Tag Archives: Mould

Perfect imperfection

The chances of a medieval book making it to the safety of a modern library are dazzlingly small. Relatively few did. Imagine the challenging journey across centuries of wear and tear, fire and water, and perhaps worst of all, fickle readers. Why keep a book from the past that is handwritten on yellowish animal skin if the printer around the corner offered a perfectly white vegan option on paper?

It is an utterly unbalanced fight, book survival. What is to survive must be kept one hundred percent of the time, while a single discarding gesture made the book disappear forever. A medieval codex easily had ten or more owners and for this survival thing to work, each one had to care as much as their predecessor. A weak link in the provenance chain may undo a rare book’s existence. Not that we would necessarily know, because books that vanish, usually vanish without a trace. We think.

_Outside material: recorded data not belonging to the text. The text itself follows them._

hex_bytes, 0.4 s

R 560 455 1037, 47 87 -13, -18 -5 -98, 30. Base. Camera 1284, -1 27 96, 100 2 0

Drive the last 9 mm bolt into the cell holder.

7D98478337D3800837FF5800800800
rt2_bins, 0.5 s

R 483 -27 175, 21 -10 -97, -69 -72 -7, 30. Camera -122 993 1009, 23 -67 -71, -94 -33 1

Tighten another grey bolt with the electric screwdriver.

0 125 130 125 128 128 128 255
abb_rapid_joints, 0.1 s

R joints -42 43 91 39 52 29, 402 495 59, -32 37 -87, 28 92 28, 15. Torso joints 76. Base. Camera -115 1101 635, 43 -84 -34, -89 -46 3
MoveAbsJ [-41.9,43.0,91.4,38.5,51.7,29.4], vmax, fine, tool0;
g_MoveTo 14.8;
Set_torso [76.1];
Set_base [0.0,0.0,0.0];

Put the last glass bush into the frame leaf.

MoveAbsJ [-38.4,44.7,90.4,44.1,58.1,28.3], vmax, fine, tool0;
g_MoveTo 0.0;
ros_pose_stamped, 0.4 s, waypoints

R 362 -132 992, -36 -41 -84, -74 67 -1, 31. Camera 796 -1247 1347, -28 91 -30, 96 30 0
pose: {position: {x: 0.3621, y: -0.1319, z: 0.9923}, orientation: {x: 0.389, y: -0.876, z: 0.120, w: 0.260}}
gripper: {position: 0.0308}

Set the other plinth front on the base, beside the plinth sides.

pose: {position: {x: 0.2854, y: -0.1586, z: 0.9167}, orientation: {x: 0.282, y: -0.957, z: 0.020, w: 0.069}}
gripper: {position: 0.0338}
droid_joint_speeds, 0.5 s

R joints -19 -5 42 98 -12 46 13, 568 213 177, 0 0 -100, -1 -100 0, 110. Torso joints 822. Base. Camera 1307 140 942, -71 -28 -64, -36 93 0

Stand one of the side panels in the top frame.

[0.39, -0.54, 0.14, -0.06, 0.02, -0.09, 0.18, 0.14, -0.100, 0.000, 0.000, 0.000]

I find myself pondering all this when I open a battered manuscript in the library and observe its attention-seeking imperfection: bright purple mould stains mark the tough journey the book is recovering from. Made it, crossed the finish line! This is probably why I like imperfections in rare books so much. It feels as if an old book in perfect condition has missed the chance to grow a personality: it sneaked through history without absorbing any of it—it is not perfect yet.

Image: Leiden, University Library, BPL 2896 (Glossed Psalter, Italy, 12th century), digitized here. Large photo my own.